If you have a very simple setup and only develop on one type of machine, then the derivation storage mode is just as easy to use, but you will be restricted in certain aspectes. This is really just borderline possible with nix and can lead to problems down the line, which is why the local storage mode got added.

(Oh a third solution would of course be to use a second private git repository that contains your secrets and is cloned as a subdirectory.

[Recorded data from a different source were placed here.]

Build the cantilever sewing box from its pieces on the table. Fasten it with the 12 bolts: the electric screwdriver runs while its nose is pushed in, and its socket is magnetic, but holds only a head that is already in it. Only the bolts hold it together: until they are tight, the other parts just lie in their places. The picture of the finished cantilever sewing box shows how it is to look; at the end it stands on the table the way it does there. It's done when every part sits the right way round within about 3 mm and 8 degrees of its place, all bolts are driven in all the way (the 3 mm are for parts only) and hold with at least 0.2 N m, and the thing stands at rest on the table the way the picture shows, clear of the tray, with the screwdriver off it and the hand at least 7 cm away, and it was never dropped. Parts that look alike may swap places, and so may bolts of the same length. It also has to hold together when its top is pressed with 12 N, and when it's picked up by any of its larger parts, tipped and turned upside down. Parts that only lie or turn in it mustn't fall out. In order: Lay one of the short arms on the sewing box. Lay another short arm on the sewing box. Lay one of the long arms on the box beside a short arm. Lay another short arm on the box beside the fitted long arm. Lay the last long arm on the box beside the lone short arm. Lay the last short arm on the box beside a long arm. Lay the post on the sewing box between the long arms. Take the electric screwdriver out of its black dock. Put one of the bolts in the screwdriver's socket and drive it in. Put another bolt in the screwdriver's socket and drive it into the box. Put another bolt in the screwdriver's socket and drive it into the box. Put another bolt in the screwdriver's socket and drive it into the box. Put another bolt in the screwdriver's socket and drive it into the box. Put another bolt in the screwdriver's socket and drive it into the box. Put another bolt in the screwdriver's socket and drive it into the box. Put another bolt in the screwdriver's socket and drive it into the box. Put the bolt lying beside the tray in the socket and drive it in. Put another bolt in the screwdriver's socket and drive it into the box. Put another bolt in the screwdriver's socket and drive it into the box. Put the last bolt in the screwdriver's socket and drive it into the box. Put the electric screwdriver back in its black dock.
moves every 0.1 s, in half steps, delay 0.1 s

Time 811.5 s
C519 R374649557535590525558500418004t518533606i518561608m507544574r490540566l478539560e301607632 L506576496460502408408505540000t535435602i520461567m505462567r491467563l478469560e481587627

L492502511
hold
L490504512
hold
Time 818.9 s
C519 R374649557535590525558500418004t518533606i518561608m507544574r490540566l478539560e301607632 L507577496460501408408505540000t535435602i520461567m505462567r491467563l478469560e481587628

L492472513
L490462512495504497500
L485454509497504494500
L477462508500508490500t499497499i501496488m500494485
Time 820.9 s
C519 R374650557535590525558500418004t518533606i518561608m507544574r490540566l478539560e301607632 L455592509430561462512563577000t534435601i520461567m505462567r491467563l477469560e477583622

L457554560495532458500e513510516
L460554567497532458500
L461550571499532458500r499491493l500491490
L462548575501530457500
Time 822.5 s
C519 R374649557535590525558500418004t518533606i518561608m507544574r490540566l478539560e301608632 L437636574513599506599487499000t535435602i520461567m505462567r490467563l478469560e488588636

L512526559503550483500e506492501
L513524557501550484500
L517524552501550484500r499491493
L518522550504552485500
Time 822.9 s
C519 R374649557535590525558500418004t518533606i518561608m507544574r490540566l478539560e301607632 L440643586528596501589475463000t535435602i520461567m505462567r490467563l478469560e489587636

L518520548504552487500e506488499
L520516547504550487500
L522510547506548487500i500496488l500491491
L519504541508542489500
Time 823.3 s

That would still break flake evaluation for others but at least doesn't have the impurity downsides)

So if you have a choice I'd always recommend sticking to the local storage mode. Feel free to ask more questions if you have any :)

YaroKasear commented 3 months ago

My bad, I think I misinterpreted something, now that I can't seem to find it in the README.

It does rekey and deploy secrets! Hooray! Except it fails on boot, so I'm trying to find why. My leading hunch is impermanence is putting persistent data in after agenix-rekey is supposed to be decrypting the secrets, so there's no private key yet for agenix-rekey to use. Unless you think it could be something else.

oddlama commented 3 months ago

Yeah, if you use impermanence you probably want something like this: https://github.com/oddlama/nix-config/blob/1424778bc2bc5213f8d66e48464b153658be4323/config/impermanence.nix#L18-L19 (not related to rekeying though :) )

YaroKasear commented 3 months ago

That fixed it. I'm now properly using agenix-rekey. Thanks for guiding me here.